GOP senators promise to sit as biased jurors in a rigged trial. How is this not a bad thing?

Sometimes I think I'm going to wake up one of these mornings and find out that Donald Trump and his administration were less a bad dream than a funny one, my subconscious having a laugh at reality by staging an elaborate spoof.

No such luck. Donald Trump is all too real- and intelligent people (though a minority of them) are eagerly buying what he's peddling (or pretending to).

And no aspect of this dark comedy is more bizarre than Mitch McConnell and Lindsey Graham and other leading Republican senators openly and frankly promising to violate the oaths they will take to do impartial justice and see to it that the upcoming impeachment trial is rigged.

It's going to be a farce. The Republican leadership comes right out and promises that. I've long believed that the 2020 presidential election will be the acid test of whether America in the 21st Century is capable of governing itself; that Donald Trump has been so grotesque, so openly dishonest, and so plainly not quite right in the head that it would be unthinkable for any nation that hasn't lost its collective mind to re-elect him, even as the result of another constitutional fluke like the one that put him in the White House, to begin with.

But we may get a test earlier than that.
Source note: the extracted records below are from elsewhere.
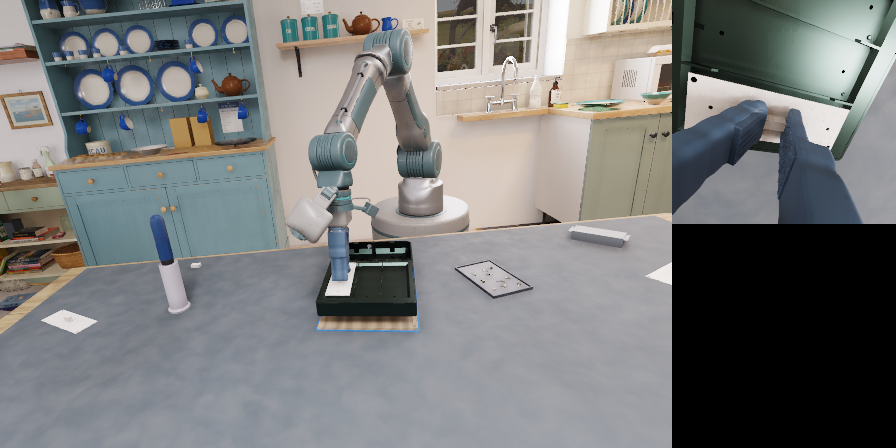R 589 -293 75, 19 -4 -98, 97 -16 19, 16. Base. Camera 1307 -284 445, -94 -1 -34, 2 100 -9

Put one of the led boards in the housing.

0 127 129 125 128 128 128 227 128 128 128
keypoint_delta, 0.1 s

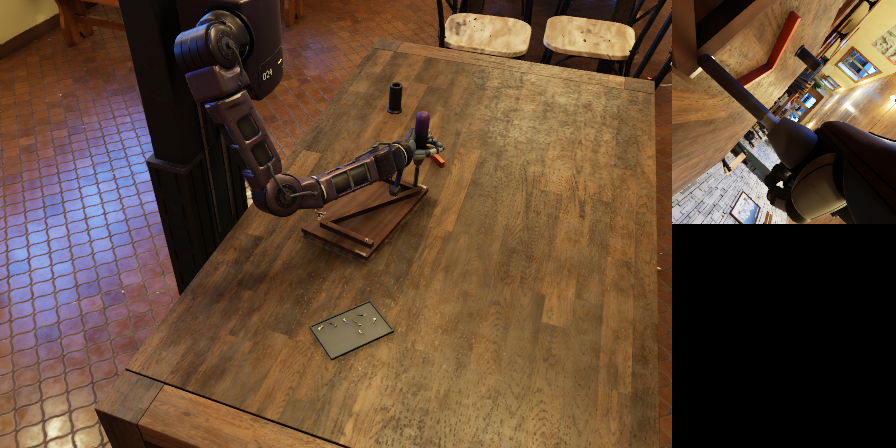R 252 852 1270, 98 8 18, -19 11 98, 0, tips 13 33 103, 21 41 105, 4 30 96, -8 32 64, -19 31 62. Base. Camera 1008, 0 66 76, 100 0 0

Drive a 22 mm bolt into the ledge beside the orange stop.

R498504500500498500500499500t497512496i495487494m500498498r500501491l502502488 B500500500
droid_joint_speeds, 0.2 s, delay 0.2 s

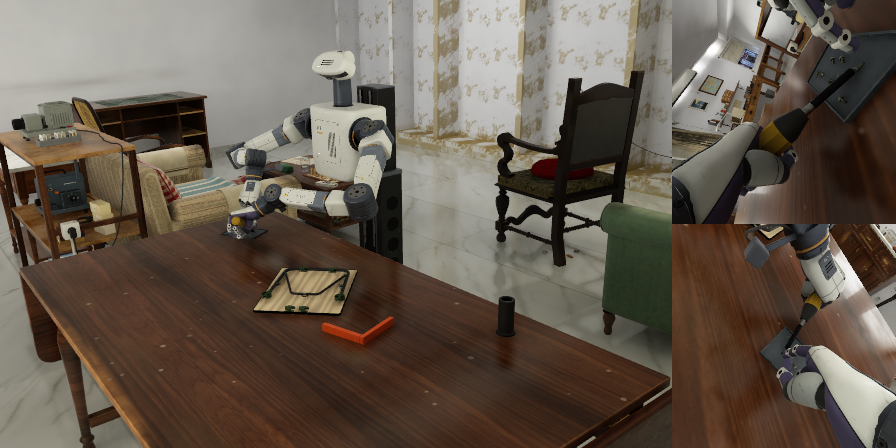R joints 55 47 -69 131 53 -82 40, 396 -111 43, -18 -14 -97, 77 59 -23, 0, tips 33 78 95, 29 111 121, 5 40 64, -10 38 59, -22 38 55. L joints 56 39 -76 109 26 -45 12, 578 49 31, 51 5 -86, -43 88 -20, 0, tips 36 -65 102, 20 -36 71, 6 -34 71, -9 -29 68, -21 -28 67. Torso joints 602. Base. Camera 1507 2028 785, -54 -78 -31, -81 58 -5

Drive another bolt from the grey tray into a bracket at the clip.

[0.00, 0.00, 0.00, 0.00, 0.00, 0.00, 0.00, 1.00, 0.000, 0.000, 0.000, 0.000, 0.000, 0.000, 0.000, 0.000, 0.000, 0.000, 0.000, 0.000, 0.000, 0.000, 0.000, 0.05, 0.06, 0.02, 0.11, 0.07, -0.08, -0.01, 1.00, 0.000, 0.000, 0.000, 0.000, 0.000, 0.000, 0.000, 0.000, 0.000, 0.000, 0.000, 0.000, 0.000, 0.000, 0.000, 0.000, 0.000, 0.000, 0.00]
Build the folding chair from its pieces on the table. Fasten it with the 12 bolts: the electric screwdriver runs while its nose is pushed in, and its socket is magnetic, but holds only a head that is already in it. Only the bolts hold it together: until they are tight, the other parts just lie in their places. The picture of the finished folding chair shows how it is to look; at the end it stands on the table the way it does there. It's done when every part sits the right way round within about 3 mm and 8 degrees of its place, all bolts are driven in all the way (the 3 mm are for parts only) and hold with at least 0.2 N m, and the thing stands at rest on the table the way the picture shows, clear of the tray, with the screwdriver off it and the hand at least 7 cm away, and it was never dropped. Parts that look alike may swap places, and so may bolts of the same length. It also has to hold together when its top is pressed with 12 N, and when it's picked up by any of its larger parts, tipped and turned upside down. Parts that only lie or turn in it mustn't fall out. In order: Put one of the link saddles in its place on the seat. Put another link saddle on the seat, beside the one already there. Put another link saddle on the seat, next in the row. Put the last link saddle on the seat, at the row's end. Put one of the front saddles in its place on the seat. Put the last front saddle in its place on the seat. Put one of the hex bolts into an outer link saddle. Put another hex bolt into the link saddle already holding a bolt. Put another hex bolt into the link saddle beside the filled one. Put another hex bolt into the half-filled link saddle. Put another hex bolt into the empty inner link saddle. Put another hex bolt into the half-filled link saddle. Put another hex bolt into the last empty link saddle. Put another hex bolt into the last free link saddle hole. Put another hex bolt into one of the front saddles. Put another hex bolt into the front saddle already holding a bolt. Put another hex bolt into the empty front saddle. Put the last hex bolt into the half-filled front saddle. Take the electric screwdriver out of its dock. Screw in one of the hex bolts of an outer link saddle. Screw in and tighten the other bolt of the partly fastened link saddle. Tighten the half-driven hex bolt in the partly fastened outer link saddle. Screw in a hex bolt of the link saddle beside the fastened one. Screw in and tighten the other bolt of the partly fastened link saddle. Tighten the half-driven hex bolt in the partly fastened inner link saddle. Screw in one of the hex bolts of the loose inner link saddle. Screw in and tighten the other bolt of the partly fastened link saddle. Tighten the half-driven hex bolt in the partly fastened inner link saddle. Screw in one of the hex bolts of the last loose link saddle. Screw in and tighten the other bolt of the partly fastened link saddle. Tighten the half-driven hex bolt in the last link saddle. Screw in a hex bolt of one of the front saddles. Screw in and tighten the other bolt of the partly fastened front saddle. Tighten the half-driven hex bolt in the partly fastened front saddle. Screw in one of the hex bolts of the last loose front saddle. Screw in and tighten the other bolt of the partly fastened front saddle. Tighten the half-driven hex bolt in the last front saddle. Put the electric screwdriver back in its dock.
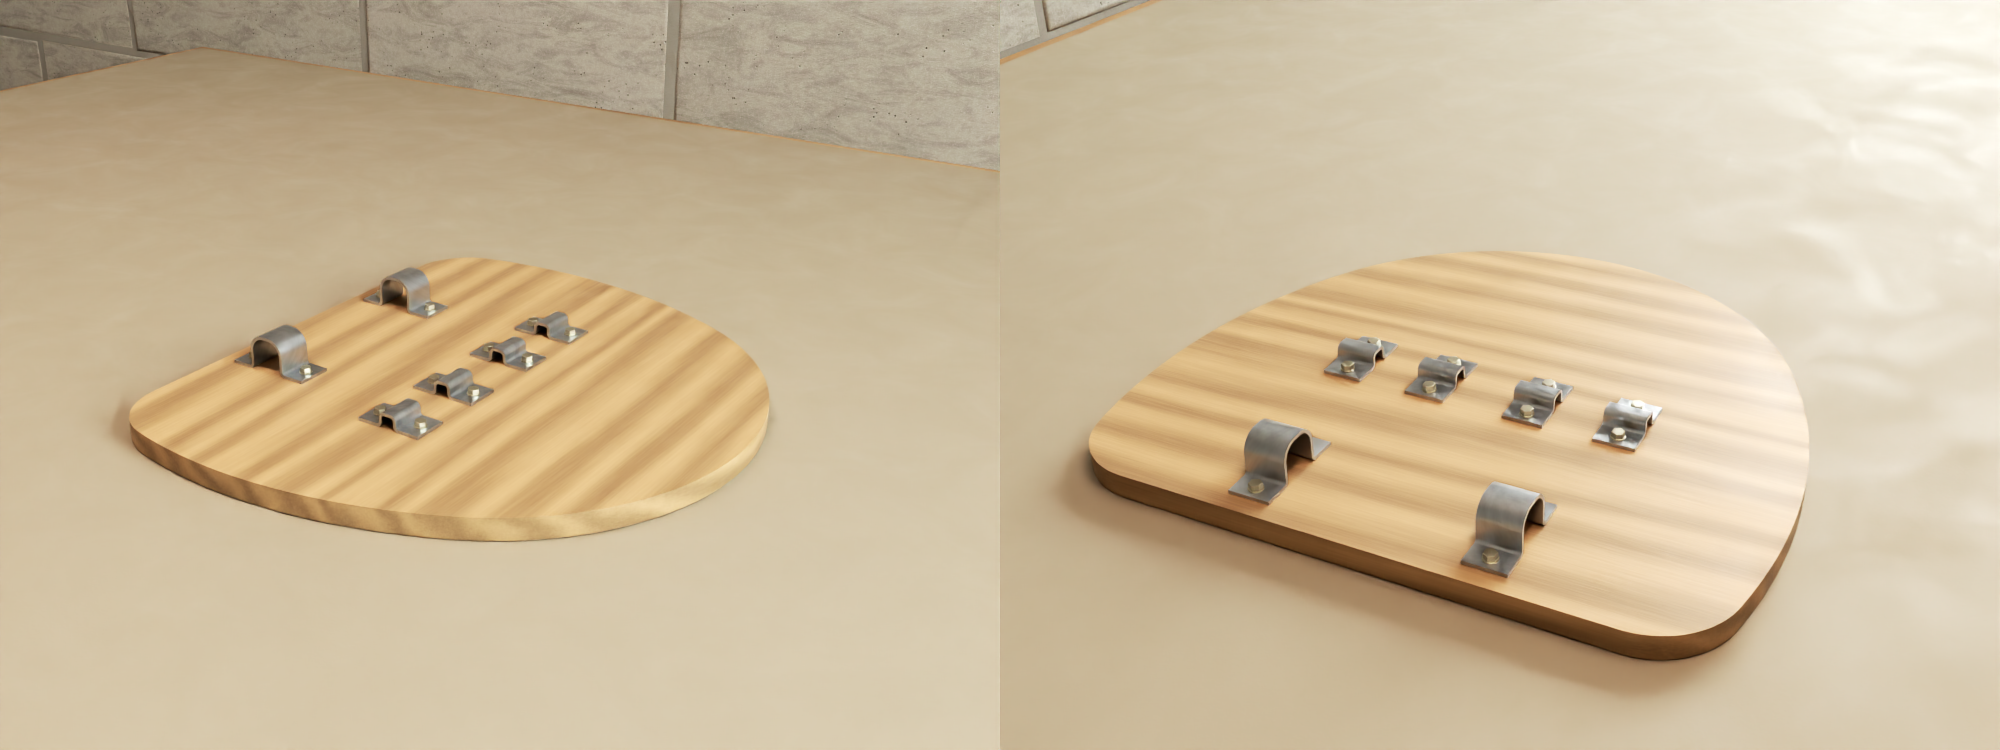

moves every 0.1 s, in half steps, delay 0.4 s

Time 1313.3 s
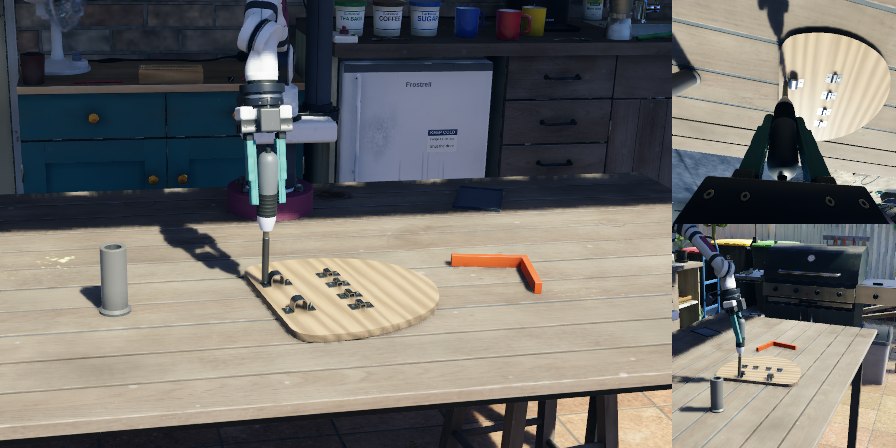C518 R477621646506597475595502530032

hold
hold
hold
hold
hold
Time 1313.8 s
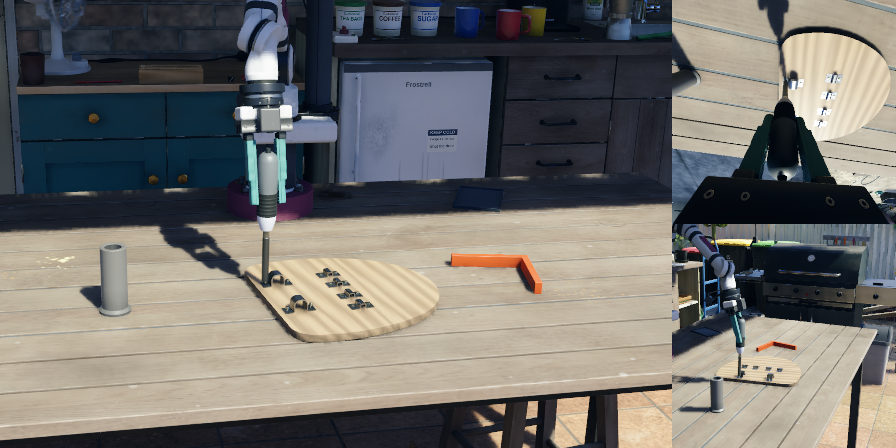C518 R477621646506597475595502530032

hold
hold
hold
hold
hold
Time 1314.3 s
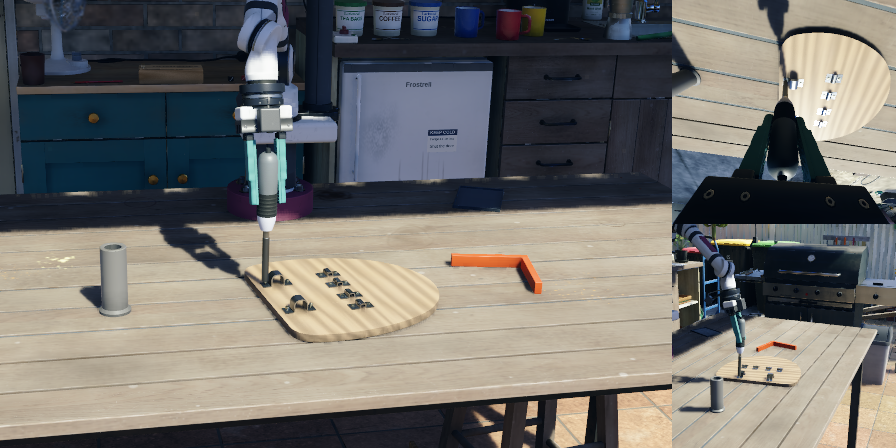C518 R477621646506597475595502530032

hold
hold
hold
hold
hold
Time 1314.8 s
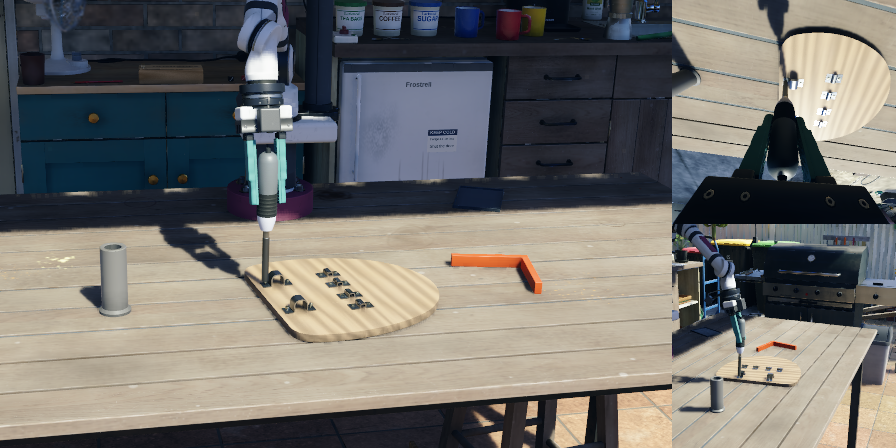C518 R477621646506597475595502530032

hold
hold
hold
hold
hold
Whatever anybody thinks of the articles of impeachment against President Trump (and at it's hard to see how anyone who can read could honestly not agree with at least the second one, charging a president who has openly done everything possible to obstruct not only a special prosecutor's investigation but the work of the committees considering possible impeachment charges against him; the first is only slightly less of a slam-dunk), how in the world can anybody not be bothered by jurors who openly state before the trial even begins that they will ignore the evidence because they have already made up their minds how they will vote? 

The reaction of the public will in itself be an acid test of the competence of the American voting public to fulfill its own part in the constitutional process. If it's ok with this, it will be proof that- as tends to be the case in nations in which a constant barrage of government propaganda coupled with cries of treason against dissenters confuses the public about whether the truth is even knowable- we have become not so much dishonest jurors as irrational ones only ten or eleven months from the time when it will be we who are called upon to pass judgment on our most corrupt and most incompetent president.

Oh. And before anybody says it, yeah. I've listened carefully, and my mind is made up, too. But it could hypothetically be changed by new evidence submitted at the trial- and if I were a United States senator about to serve under oath as a juror in a presidential impeachment trial, I would certainly have enough sense and enough shame not to publicly declare my bias and my intention to violate my oath in advance.